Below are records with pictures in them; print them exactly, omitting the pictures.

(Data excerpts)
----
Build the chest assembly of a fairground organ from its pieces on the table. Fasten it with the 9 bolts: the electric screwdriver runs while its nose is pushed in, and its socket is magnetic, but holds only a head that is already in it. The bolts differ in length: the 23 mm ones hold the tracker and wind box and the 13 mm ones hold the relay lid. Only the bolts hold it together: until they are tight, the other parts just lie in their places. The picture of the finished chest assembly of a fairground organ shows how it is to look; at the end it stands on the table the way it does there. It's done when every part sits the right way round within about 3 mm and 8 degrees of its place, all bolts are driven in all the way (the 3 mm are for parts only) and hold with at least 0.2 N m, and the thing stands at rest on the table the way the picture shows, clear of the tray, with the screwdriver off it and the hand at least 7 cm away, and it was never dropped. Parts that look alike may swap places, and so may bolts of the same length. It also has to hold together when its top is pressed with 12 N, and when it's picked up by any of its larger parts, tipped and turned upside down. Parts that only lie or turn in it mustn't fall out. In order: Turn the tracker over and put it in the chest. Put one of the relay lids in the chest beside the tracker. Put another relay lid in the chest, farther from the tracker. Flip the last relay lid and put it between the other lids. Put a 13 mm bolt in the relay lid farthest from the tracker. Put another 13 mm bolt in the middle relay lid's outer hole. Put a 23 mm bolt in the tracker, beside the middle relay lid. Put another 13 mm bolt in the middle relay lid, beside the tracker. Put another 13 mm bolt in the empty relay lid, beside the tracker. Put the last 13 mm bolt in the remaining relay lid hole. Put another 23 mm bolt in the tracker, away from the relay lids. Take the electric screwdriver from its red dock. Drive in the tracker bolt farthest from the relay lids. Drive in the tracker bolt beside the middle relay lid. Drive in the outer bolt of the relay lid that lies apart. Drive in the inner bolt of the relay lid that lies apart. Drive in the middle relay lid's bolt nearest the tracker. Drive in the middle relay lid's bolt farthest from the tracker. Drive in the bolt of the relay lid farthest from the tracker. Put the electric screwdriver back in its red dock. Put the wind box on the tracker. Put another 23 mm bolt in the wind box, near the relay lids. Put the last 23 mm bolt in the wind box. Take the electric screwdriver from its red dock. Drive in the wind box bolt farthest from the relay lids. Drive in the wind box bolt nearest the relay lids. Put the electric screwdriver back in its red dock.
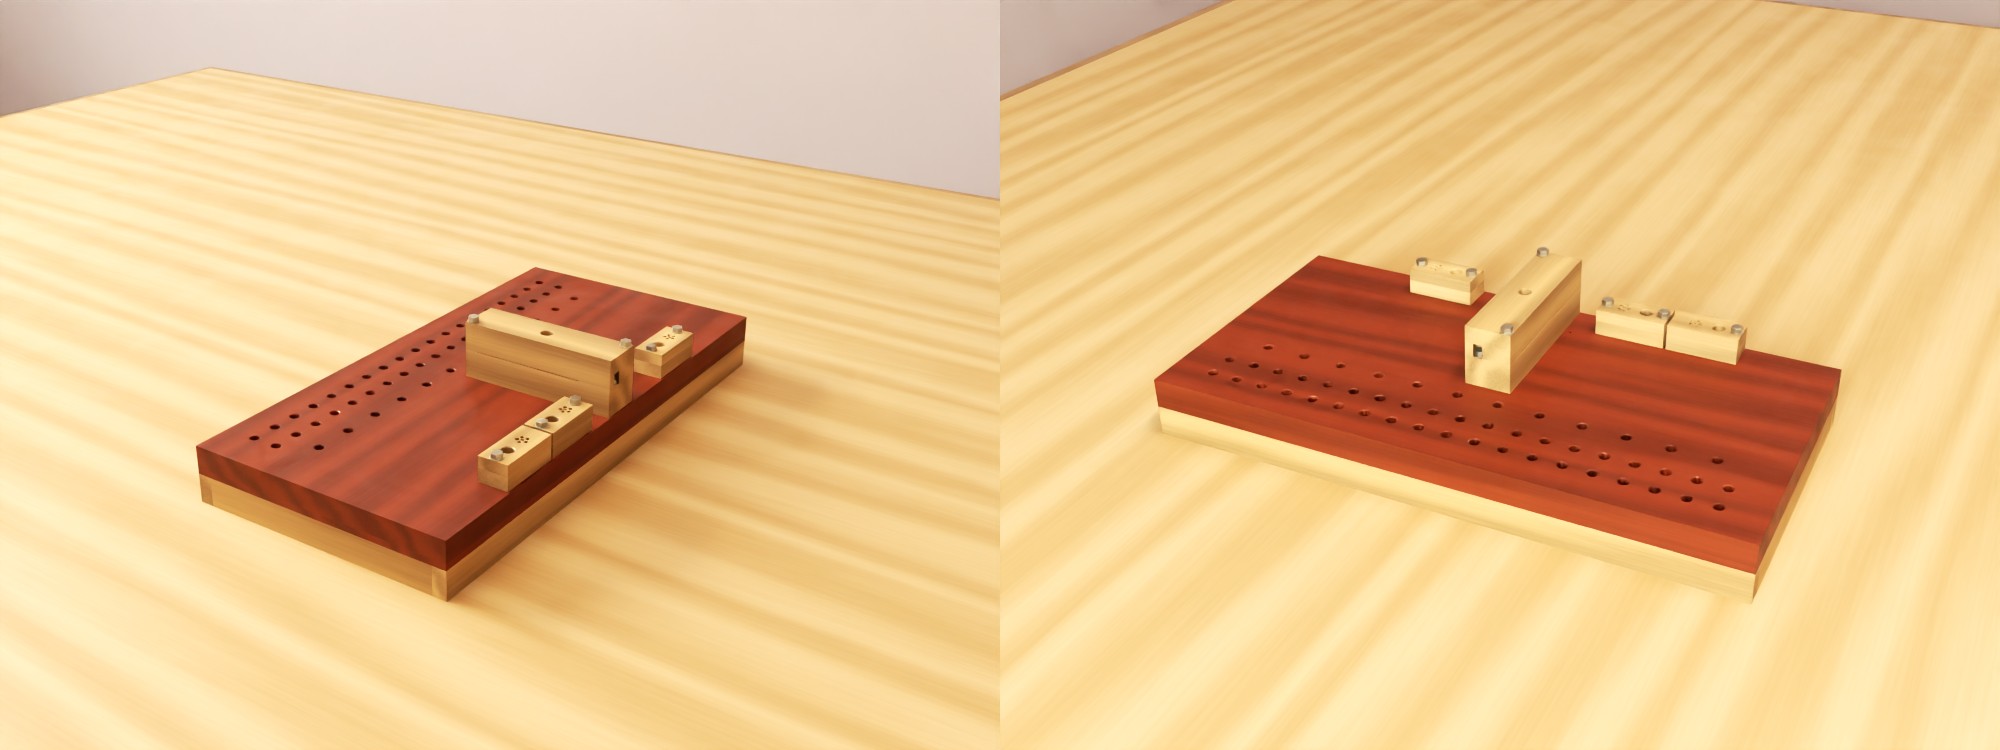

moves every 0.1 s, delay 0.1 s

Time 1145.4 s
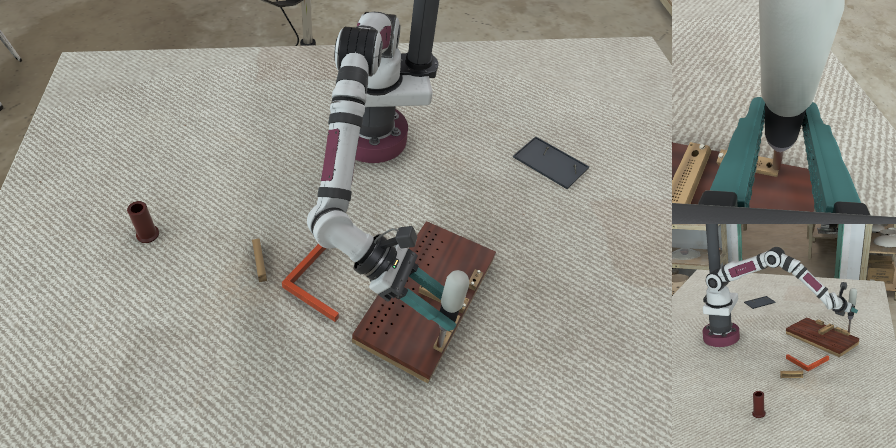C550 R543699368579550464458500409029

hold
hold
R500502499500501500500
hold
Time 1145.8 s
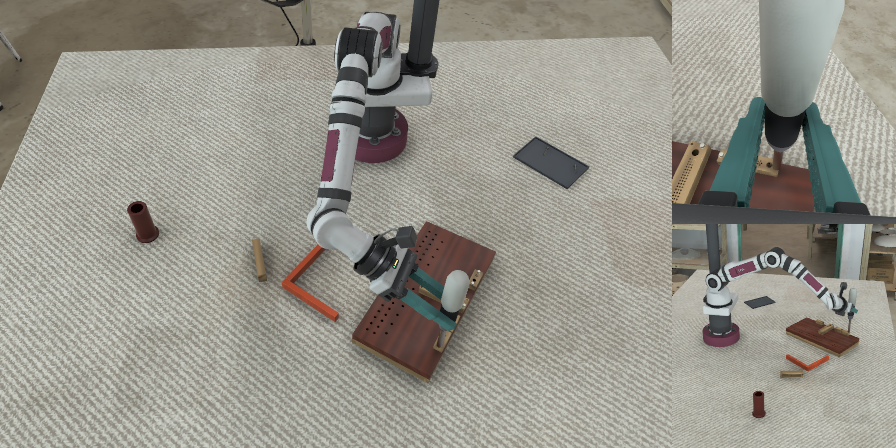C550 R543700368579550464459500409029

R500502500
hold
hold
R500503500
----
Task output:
Build the chest assembly of a fairground organ from its pieces on the table. Fasten it with the 9 bolts: the electric screwdriver runs while its nose is pushed in, and its socket is magnetic, but holds only a head that is already in it. The bolts differ in length: the 23 mm ones hold the tracker and wind box and the 13 mm ones hold the relay lid. Only the bolts hold it together: until they are tight, the other parts just lie in their places. The picture of the finished chest assembly of a fairground organ shows how it is to look; at the end it stands on the table the way it does there. It's done when every part sits the right way round within about 3 mm and 8 degrees of its place, all bolts are driven in all the way (the 3 mm are for parts only) and hold with at least 0.2 N m, and the thing stands at rest on the table the way the picture shows, clear of the tray, with the screwdriver off it and the hand at least 7 cm away, and it was never dropped. Parts that look alike may swap places, and so may bolts of the same length. It also has to hold together when its top is pressed with 12 N, and when it's picked up by any of its larger parts, tipped and turned upside down. Parts that only lie or turn in it mustn't fall out. In order: Turn the tracker over and put it in the chest. Put one of the relay lids in the chest beside the tracker. Put another relay lid in the chest, farther from the tracker. Flip the last relay lid and put it between the other lids. Put a 13 mm bolt in the relay lid farthest from the tracker. Put another 13 mm bolt in the middle relay lid's outer hole. Put a 23 mm bolt in the tracker, beside the middle relay lid. Put another 13 mm bolt in the middle relay lid, beside the tracker. Put another 13 mm bolt in the empty relay lid, beside the tracker. Put the last 13 mm bolt in the remaining relay lid hole. Put another 23 mm bolt in the tracker, away from the relay lids. Take the electric screwdriver from its red dock. Drive in the tracker bolt farthest from the relay lids. Drive in the tracker bolt beside the middle relay lid. Drive in the outer bolt of the relay lid that lies apart. Drive in the inner bolt of the relay lid that lies apart. Drive in the middle relay lid's bolt nearest the tracker. Drive in the middle relay lid's bolt farthest from the tracker. Drive in the bolt of the relay lid farthest from the tracker. Put the electric screwdriver back in its red dock. Put the wind box on the tracker. Put another 23 mm bolt in the wind box, near the relay lids. Put the last 23 mm bolt in the wind box. Take the electric screwdriver from its red dock. Drive in the wind box bolt farthest from the relay lids. Drive in the wind box bolt nearest the relay lids. Put the electric screwdriver back in its red dock.

moves every 0.1 s, delay 0.1 s

Time 1145.4 s
C550 R543699368579550464458500409029

hold
hold
R500502499500501500500
hold
Time 1145.8 s
C550 R543700368579550464459500409029

R500502500
hold
hold
R500503500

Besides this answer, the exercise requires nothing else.